La Bodega restaurant opens in Fortitude Valley
Completely transformed the former AE Griffiths Service Station on Wickham Street; Wait until you see the courtyard.
Let’s start from the courtyard. Because if La Bodega Fortitude Valley had nothing else to do, at least it would have this enticing outdoor dining area.
Walk through the open revolving door entrance to the restaurant’s heritage-listed Spanish Mission-style façade, which began life as the AE Griffiths Service Station in 1929, past the block-fronted bar and semi-open kitchen, turn right, left, right and you’re there.
This is the ultimate kind of accommodation, with its sense of discovery and towering red terra cotta walls, capable of transporting you a million miles from Wickham Street.
But it turns out La Bodega does other things very well, too; a no-frills, wallet-friendly approach to Mexican street food that has won over locals, especially those who regularly pack the pocket-sized original East Brisbane restaurant. Sometimes, owners Anna Brobjer and Tim Glasson turn over 45 seats five times in one night.
You wonder: Are these the much larger, better-equipped facilities that La Bodega always deserved? Brobjer doesn’t think so.
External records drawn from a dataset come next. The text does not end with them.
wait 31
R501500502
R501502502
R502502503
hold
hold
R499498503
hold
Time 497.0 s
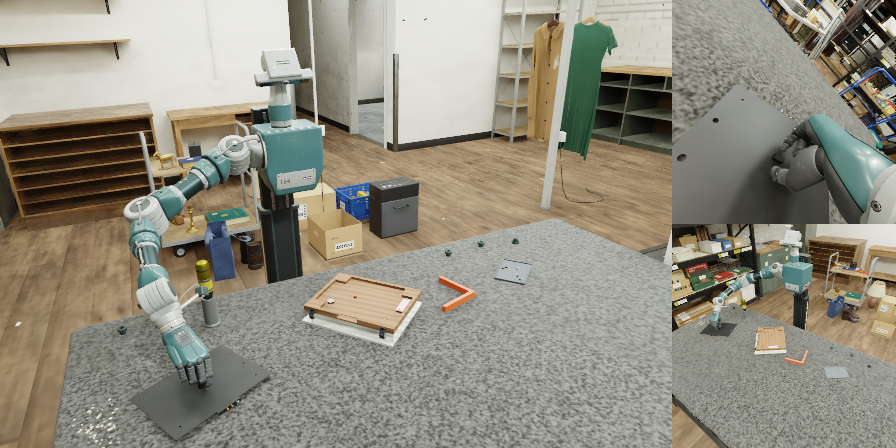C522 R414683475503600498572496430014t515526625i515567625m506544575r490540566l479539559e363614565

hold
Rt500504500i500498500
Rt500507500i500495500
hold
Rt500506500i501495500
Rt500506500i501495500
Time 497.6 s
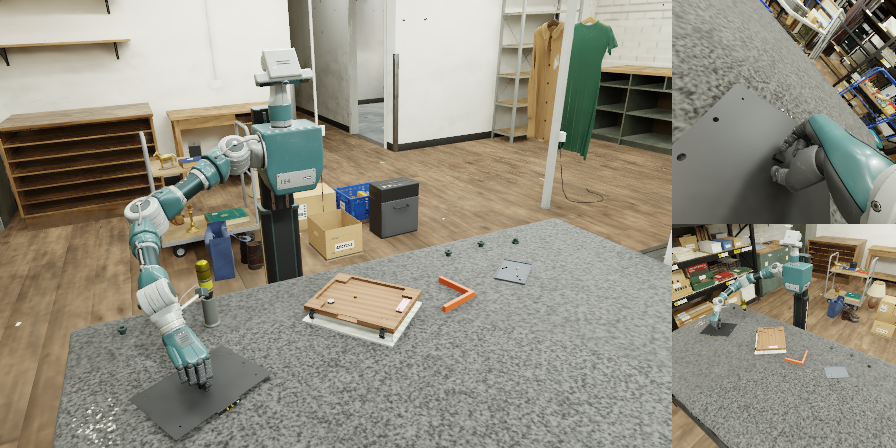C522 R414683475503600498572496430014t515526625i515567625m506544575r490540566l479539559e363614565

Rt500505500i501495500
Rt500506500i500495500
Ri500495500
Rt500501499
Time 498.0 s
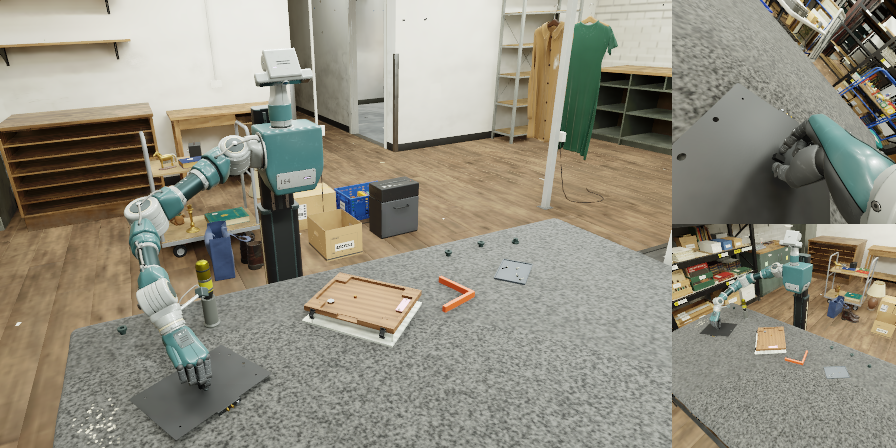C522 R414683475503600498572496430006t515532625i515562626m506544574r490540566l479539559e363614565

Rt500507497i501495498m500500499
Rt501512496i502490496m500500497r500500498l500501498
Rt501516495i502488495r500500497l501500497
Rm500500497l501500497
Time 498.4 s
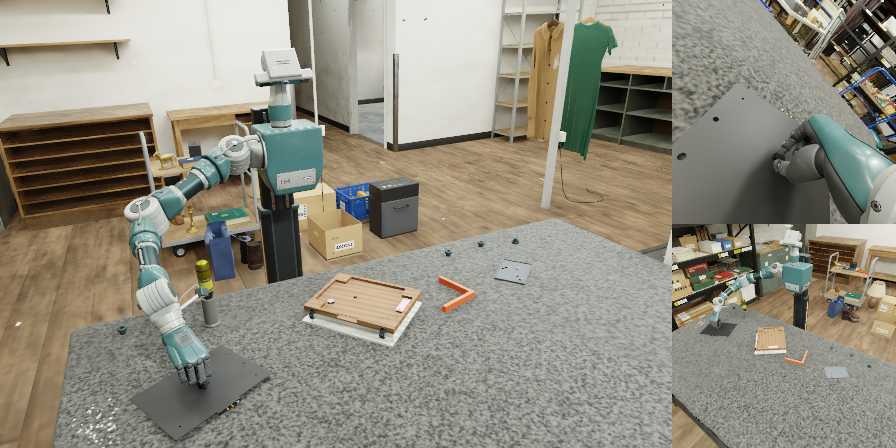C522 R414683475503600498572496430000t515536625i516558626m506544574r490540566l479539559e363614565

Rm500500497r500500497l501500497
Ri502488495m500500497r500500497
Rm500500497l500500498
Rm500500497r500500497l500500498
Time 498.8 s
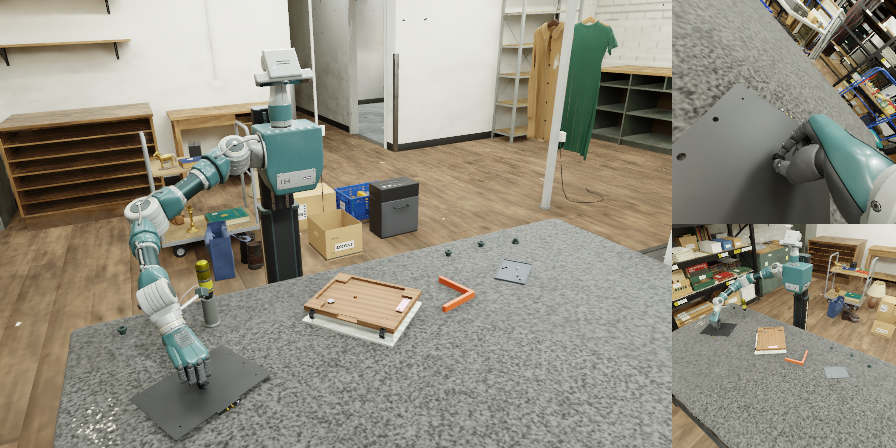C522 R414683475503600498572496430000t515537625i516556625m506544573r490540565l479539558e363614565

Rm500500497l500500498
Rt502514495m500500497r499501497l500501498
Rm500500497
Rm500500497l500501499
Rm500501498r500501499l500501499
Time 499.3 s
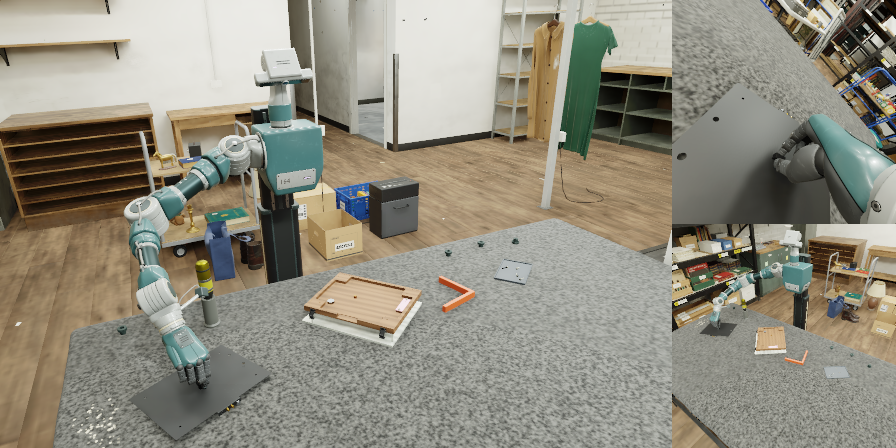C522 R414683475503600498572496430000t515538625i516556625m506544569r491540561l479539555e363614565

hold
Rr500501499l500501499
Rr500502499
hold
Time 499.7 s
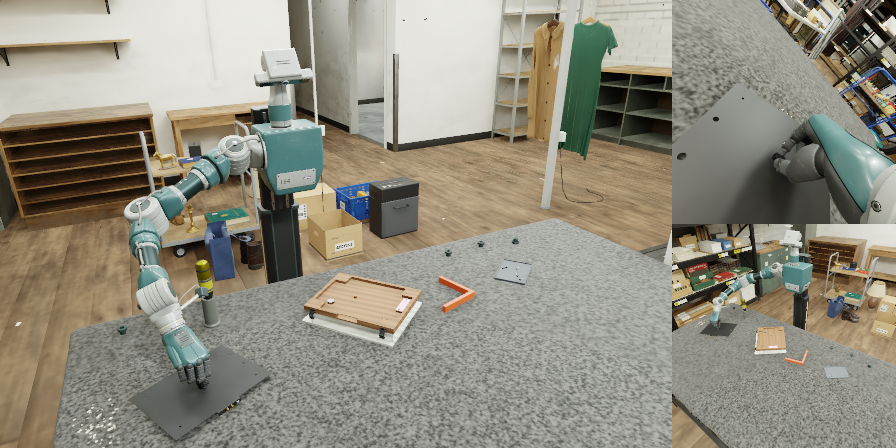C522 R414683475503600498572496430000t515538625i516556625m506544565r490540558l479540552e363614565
Not exactly anyway.
“I don’t want to move away from East Brisbane,” he says. “When we were moving here, some people reached out to us and asked if we were closing.
“I remember painting [that restaurant] People were walking by and saying: ‘Good luck, nothing works there.’ But it worked. We did something for that community, but that community contributed a lot to us.
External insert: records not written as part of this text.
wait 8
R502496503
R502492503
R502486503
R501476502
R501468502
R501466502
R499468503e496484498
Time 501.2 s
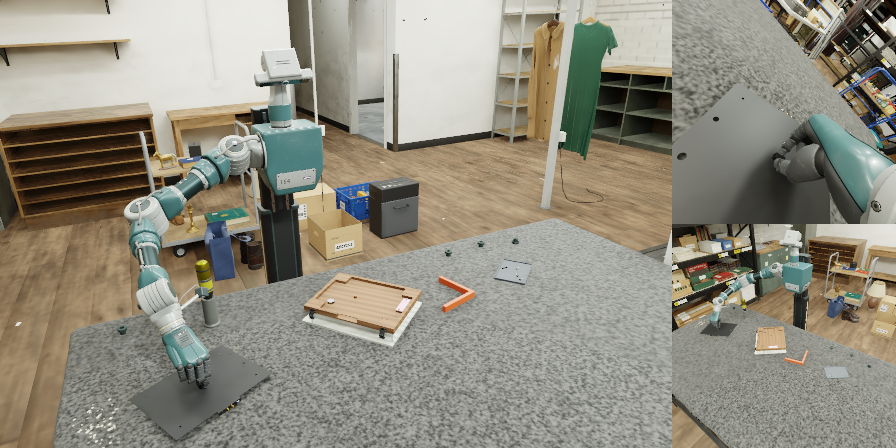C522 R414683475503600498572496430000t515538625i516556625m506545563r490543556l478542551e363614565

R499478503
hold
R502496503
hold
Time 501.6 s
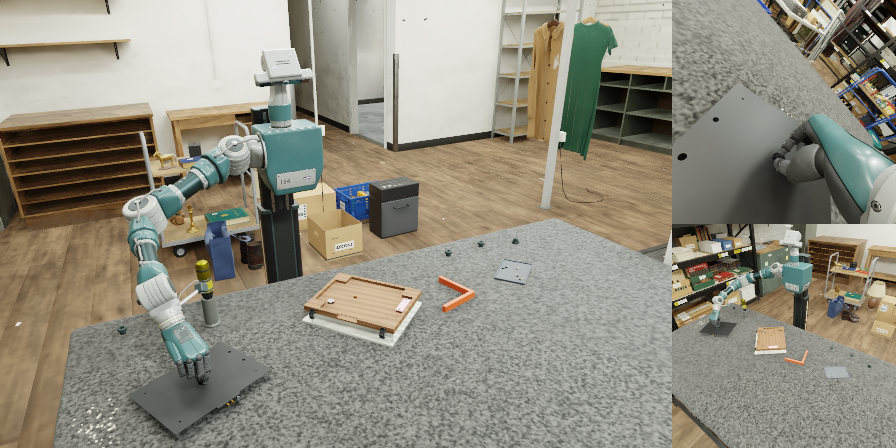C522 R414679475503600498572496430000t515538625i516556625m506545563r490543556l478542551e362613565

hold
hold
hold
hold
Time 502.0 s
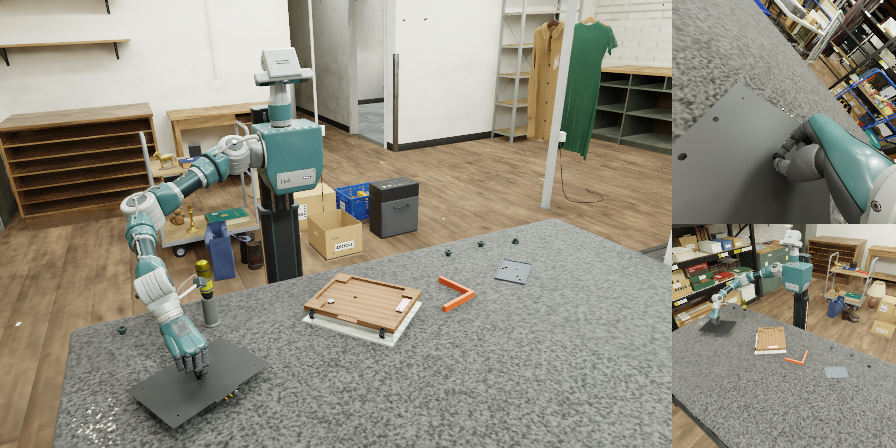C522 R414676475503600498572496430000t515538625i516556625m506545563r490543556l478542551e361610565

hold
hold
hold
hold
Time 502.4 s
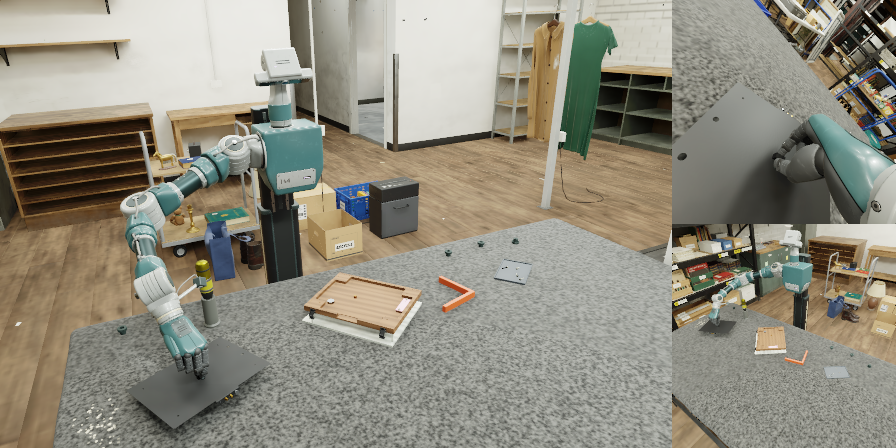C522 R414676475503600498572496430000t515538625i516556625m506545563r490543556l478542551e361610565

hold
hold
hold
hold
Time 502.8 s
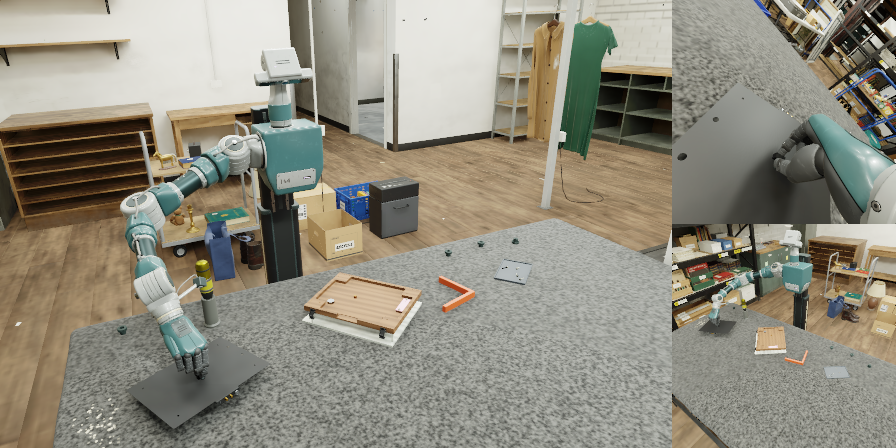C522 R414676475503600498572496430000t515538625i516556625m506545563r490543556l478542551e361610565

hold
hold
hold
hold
“So we’re not giving up on that. That’s very important to me. Maybe it’s them having access to more local Mexican restaurants again,” Brobjer says, referring to the restaurant’s popularity.
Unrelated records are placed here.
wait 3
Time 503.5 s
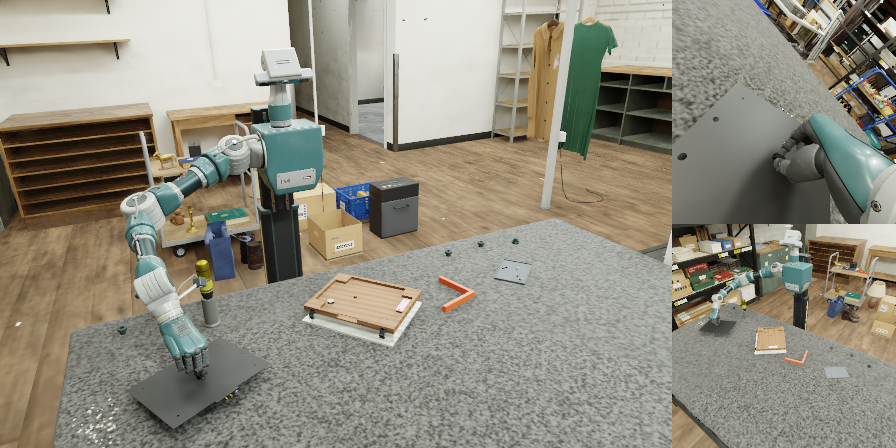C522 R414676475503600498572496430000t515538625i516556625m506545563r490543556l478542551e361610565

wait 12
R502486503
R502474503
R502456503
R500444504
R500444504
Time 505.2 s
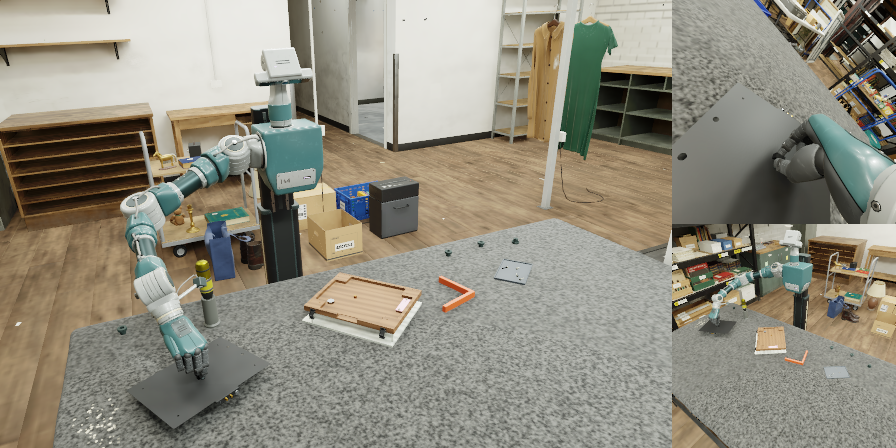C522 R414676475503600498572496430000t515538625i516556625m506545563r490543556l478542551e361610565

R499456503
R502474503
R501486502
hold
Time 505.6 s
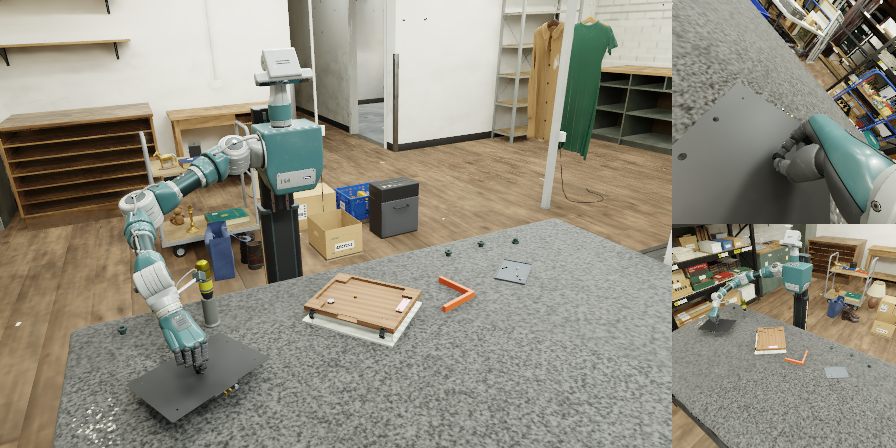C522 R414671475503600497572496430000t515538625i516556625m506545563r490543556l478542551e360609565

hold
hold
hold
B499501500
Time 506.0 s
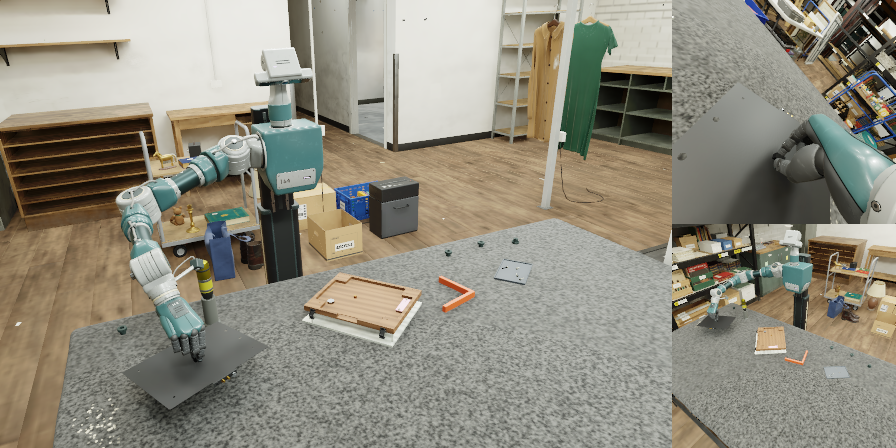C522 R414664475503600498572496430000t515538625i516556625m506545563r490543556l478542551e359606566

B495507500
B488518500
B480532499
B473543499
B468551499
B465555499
He and Glasson handled much of the design and fit-out of the Fortitude Valley restaurant themselves, painting the facade in the same eye-catching terra cotta hue and building out the courtyard with booth seating that makes up most of La Bodega’s 120 seats.
The food is pretty much the same as in East Brisbane, with starters, tacos, platters and salads.
To start, there are fried chicken wings tossed in chipotle sauce; charbroiled sweet corn with queso, house crema and smoked spice; and a three-cheese quesadilla with house cream and salsa roja sauce.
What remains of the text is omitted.